May 26-June 6, 2008
Summary: Many volunteers depart as their time runs up, leaving us with few hands. The paperwork piles remain high, ranging from visas to Bioregionalism Education. Jaime keeps things in the field under control.
On Monday the Planet Drum volunteers took a tour of Rio Muchacho Farm to get to see dry tropical forest permaculture in action. I on the other hand made another trip to Guayaquil for my visa. Finally I got all of my documents submitted and now will wait a few days for processing.
Fuki stayed in Rio Muchacho to learn more about permaculture and volunteer on the farm. Cameron returned to the USA. Thanks for all of your help, and to Mike who left last week. You will be missed!
Tuesday, Sam and Jaime watered at Tamarindos Reales, but the water hasn’t been running in the neighborhood and the nearby water tank was dry, so they walked to La Cruz and watered there instead. They then went to the greenhouse and transplanted Guachepeli seedlings. I returned from Guayaquil.
On Wednesday the Astillero site was watered and more Palo Santo seeds were collected. In the afternoon it drizzled. The drizzle continued to the next day.
Thursday we started the day by collecting some bottles around the La Cruz hill. Then the help of our friend Ricardito was summoned to drive us to collect more bottles at the Bahia dump at Kilometro 8.
We took advantage of the trip to dispose of some large scraps of garbage from the house.
Then we proceeded to fill the back of Ricardito’s truck to the brim with 3-liter bottles and delivered them to the greenhouse.
Friday we spent the morning cutting and cleaning the bottles. There was enough time to prepare a batch of dirt and fill a few of the bottles as well.
Sam departed Monday morning to return to Quito and the house was officially empty of volunteers. I took advantage of the lull in volunteer help to catch up on office work and house maintenance. Jaime kept things going in the greenhouse and field.
Monday I handled some of my visa business over the phone, prepared the monthly budget, and answered emails. Jaime collected leaves of Tierramonte, a kind of shrub that produces very nutrient rich leaves which are good for fertilizer. He combined the Tierramonte leaves with rice hulls and decomposed droppings from Cornish hens. Sacks of the prepared booster soil will be deposited later on the trees we planted this year. Since the mixture will also serve to maintain soil humidity, due to the rice hulls and leaves, it will be placed on the most sun-exposed trees first.
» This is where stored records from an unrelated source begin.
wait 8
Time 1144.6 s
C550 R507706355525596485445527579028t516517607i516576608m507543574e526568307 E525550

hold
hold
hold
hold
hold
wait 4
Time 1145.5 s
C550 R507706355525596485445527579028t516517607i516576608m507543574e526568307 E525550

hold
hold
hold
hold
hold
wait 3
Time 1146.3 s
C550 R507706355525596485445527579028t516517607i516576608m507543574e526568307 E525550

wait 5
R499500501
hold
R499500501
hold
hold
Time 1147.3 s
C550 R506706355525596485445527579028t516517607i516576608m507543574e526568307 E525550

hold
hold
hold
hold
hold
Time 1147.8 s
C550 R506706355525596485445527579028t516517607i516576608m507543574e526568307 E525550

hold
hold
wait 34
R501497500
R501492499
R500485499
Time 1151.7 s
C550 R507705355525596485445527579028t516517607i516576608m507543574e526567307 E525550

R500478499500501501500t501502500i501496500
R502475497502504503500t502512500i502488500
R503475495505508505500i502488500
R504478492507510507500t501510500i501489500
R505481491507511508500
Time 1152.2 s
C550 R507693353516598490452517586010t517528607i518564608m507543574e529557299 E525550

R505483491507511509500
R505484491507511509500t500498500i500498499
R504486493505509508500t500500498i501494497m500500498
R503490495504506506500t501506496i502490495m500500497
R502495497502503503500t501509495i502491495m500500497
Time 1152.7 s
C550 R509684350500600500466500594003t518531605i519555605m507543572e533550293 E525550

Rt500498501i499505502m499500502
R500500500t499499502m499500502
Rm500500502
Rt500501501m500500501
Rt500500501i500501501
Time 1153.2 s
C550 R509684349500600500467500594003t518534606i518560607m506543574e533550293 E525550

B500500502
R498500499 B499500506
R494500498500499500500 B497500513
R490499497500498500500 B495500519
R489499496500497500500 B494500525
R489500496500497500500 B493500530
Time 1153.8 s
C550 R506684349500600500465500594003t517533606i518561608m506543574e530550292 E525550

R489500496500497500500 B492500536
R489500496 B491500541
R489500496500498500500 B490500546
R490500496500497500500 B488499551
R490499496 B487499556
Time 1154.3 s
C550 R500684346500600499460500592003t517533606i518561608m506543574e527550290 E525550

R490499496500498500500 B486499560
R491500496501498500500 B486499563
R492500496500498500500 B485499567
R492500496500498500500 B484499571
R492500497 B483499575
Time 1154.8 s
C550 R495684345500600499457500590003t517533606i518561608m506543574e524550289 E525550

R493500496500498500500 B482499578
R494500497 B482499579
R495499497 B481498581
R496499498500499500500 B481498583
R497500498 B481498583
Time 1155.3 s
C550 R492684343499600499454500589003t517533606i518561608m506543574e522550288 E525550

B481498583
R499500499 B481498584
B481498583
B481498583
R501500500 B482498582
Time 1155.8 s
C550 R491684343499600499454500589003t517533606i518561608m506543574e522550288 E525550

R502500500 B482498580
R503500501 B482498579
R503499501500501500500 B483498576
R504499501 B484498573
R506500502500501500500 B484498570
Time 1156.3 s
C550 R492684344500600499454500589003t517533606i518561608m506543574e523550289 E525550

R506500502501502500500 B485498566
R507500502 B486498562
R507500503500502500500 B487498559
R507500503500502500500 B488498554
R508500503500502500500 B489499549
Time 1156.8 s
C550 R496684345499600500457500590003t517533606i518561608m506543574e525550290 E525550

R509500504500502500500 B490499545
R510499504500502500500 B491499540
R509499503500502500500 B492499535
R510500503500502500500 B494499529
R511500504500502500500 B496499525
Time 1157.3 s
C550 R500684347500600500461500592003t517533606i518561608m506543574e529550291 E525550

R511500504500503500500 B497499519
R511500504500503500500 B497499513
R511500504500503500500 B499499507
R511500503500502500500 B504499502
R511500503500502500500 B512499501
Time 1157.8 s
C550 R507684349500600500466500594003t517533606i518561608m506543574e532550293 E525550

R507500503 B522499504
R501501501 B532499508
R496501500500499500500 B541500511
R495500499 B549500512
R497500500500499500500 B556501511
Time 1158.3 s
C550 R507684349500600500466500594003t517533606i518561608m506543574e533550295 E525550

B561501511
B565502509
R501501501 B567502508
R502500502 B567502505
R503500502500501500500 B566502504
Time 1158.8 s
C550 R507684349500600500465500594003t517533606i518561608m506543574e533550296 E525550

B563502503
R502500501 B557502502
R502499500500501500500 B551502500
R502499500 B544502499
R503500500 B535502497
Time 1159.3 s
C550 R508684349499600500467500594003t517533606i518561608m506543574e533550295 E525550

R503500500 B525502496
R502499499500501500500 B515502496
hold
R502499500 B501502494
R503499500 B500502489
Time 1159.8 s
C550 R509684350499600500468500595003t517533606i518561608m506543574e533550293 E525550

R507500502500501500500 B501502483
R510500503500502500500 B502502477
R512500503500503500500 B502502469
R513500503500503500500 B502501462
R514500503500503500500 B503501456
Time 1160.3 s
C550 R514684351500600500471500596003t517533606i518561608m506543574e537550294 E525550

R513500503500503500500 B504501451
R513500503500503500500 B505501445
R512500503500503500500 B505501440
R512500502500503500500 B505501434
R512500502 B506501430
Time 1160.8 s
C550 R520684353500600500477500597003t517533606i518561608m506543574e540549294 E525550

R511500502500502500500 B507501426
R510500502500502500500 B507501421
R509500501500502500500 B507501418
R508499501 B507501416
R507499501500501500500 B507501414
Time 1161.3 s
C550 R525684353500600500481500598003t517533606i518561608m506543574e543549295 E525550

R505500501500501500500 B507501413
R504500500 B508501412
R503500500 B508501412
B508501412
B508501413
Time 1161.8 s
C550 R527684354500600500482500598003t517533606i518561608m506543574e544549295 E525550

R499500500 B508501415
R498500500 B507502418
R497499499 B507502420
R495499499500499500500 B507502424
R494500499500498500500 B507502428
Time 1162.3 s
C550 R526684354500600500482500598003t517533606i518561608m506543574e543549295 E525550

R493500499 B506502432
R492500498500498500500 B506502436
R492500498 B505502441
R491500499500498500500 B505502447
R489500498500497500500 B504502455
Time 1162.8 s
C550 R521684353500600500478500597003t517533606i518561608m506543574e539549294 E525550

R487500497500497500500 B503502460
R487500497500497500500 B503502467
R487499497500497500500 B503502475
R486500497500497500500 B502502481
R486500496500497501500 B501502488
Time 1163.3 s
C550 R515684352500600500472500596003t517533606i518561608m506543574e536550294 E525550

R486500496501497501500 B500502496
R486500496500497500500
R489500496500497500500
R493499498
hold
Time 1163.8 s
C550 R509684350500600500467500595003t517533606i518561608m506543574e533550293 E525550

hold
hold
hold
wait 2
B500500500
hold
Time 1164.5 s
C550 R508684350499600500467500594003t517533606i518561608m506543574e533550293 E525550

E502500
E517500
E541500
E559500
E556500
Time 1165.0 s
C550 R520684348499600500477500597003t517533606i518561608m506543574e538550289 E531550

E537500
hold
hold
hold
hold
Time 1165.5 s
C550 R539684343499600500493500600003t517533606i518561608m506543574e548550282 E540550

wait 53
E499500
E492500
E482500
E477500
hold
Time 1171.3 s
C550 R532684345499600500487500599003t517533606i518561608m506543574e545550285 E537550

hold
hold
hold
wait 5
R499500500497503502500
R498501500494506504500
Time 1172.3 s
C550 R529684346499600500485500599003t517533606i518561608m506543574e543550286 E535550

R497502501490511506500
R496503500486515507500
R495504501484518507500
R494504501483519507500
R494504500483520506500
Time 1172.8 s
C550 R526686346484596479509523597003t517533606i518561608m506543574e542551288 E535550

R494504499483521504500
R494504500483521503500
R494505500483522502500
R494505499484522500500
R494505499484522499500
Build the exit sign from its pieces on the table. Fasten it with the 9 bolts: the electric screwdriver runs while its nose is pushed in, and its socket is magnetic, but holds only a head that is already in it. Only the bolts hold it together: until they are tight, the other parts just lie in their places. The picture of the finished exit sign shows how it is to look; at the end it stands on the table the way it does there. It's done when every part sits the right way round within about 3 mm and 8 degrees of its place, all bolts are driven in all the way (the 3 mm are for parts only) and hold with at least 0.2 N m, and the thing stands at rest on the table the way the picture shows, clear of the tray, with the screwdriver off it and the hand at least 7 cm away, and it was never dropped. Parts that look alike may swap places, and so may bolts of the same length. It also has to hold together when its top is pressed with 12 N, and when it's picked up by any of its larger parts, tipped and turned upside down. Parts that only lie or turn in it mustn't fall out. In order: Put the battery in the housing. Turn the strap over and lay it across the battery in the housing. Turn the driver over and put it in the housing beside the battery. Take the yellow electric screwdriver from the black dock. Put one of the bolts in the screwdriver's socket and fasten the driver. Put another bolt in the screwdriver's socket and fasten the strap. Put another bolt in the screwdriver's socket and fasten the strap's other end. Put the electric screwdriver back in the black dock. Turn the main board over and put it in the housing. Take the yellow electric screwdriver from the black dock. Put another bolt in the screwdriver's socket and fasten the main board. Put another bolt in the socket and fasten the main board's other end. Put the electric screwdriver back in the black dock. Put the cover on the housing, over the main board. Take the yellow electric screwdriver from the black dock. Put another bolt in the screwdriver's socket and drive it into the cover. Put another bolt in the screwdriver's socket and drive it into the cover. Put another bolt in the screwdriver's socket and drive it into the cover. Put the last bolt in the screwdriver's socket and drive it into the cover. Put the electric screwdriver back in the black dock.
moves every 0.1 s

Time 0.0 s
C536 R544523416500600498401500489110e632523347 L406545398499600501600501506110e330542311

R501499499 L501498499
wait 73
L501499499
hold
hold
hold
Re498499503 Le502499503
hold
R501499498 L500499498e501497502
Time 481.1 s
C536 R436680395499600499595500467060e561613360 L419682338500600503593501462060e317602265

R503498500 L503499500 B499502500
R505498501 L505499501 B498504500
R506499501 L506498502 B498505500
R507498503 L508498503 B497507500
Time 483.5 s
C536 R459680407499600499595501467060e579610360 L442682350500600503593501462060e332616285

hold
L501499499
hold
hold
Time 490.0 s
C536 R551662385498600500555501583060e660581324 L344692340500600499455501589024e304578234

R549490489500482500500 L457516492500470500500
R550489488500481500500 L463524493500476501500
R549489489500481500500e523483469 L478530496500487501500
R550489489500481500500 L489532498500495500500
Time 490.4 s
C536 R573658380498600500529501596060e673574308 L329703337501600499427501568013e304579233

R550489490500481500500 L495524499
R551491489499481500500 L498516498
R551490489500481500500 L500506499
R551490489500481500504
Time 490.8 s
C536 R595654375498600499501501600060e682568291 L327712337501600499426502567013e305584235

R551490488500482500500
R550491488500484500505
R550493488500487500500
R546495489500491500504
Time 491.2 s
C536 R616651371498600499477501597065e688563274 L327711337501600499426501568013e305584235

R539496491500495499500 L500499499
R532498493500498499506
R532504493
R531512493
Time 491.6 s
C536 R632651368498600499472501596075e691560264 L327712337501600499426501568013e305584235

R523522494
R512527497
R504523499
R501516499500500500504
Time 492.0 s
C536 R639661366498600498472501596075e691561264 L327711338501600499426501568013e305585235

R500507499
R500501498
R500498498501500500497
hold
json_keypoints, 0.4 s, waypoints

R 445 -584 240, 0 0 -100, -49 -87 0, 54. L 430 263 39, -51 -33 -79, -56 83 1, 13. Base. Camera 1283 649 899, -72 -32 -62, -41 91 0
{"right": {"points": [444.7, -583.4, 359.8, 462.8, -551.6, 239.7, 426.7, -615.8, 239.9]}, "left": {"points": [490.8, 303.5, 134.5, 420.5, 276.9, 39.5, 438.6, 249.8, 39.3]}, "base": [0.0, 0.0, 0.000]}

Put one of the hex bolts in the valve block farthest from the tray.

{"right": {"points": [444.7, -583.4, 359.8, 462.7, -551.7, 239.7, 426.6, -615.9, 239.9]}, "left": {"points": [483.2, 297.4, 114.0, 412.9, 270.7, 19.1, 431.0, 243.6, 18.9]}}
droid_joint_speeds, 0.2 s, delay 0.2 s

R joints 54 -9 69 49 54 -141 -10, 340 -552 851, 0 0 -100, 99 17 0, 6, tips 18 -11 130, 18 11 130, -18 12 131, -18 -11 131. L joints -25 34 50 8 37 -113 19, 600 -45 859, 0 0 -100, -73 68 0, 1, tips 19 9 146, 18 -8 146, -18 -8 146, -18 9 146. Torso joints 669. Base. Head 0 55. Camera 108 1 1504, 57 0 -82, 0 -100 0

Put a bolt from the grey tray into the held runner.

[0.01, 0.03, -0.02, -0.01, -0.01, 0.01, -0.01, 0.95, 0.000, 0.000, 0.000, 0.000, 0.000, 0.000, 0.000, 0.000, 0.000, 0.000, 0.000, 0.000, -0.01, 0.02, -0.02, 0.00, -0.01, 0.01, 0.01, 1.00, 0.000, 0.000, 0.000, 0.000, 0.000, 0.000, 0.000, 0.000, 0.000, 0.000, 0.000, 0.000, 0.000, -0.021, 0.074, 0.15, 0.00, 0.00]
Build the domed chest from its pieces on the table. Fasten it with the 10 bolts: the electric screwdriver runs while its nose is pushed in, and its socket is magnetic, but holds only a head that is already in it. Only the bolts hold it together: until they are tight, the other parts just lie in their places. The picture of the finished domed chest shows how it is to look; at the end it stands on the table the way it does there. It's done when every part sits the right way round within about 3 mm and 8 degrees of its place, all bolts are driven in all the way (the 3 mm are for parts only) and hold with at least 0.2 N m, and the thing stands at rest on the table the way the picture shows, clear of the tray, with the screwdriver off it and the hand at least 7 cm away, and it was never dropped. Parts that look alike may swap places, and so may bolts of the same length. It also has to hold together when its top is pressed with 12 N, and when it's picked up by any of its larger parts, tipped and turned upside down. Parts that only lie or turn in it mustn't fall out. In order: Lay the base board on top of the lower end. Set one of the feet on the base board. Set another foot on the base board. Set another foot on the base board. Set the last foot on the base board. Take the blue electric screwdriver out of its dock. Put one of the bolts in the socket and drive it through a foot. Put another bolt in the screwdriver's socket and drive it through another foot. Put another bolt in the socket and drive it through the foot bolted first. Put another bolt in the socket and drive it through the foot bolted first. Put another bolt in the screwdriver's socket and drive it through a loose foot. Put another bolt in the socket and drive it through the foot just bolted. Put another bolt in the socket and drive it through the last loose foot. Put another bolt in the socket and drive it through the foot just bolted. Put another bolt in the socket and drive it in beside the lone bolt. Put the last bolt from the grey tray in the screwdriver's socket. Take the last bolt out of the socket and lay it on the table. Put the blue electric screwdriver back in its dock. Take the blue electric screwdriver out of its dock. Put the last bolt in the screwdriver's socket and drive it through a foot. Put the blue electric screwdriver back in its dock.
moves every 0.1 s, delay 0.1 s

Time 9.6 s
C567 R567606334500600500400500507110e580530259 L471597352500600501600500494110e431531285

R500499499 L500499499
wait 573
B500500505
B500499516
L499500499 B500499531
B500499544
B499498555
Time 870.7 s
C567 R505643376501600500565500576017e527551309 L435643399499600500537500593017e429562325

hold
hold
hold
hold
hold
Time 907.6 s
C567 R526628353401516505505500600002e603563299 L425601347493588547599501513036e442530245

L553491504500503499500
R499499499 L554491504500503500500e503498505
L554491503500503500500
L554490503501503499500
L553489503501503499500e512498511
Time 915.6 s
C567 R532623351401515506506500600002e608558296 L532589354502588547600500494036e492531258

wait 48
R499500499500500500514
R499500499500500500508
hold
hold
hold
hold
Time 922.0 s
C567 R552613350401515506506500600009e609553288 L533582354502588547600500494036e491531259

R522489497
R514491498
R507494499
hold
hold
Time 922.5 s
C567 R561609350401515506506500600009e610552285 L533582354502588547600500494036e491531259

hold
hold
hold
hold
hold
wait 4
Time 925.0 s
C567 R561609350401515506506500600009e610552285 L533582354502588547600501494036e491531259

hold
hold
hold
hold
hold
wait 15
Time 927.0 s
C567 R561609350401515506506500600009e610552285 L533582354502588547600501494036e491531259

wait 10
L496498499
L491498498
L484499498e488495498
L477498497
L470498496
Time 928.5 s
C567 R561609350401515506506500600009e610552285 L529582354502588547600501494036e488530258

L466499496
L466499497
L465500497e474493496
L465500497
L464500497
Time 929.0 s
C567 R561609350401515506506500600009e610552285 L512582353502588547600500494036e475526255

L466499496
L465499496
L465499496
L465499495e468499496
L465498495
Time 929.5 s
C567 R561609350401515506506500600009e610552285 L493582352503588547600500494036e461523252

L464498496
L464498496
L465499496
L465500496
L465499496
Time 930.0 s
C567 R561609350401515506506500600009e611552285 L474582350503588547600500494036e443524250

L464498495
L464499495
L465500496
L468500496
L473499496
On Tuesday Jaime put the Tierramonte, rice hull, and compost mixture (‘booster soil’ from now on) on trees in El Astillero and Reales Tamarindos sites. I spent the morning editing materials for the Bioregionalismo class this week on the subject of ‘Land Ecosystems.’
Jaime collected more booster soil on Wednesday. I finished my editing and then tackled some house clean up.
Thursday morning we gave the trees at the La Cruz revegetation site doses of booster soil. Afterwards we joined a citywide parade in celebration of International Day of the Environment.
Teams of school kids marched down the main street of town waving signs and banners in support of the environment.
Whether they were merely enjoying an excuse to not be inside classrooms or not, it was an impressive turn out and the well-delivered speeches afterwards illustrated that there are some signs of life left in the eco-city movement.
On Friday I translate some of Ramon’s Bioregional Education class reports and met with some folks from the Planning Department of the Municipio about the Planet Drum land access road.